I have noticed recently that many teams are not even experiencing with AI solutions, and are thinking on traditional approaches for next year plans, still many people is sceptics of AI capabilities and dismisses these solutions in favour of traditional approaches.

When it comes to AI literacy, I recommend Deeplearning.ai courses, particularly the short courses https://www.deeplearning.ai/courses/ where you can learn many of the concepts, and frameworks in a short period of time.

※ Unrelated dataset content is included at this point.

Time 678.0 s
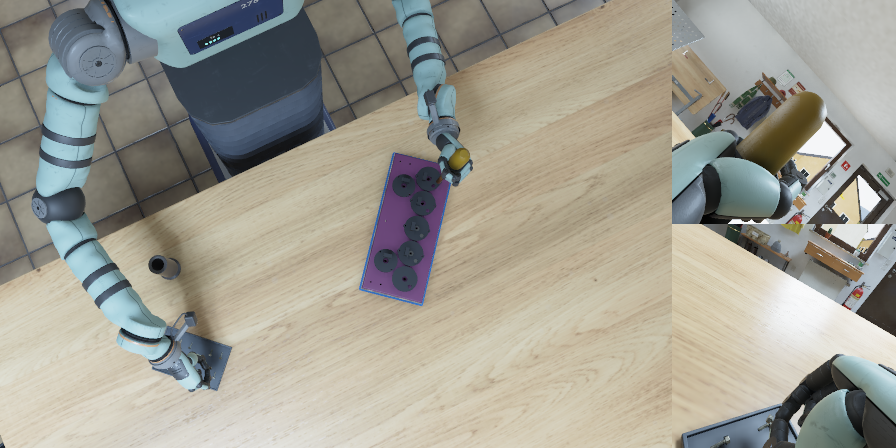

Organizational Impact: AI integration can fundamentally alter how organizations structure and operate their cybersecurity functions.

  • Potential for improved security engineer to developer ratios through AI augmentation. A SOC with 10 engineers managing 1,000 incidents monthly could handle the same workload with 5 engineers supported by AI triage systems.
  • New team interaction patterns with AI mediating communications: An AI-driven SOC might automatically prioritize incidents and allocate them to specialized teams, reducing bottlenecks in triage and response workflows.
  • New security governance models incorporating AI oversight

As cybersecurity teams embrace AI agents, the focus must remain on collaboration, transparency, and ethical implementation. The journey toward an AI-augmented Cybersecurity team future is both exciting and charged with challenges—are you ready to adapt?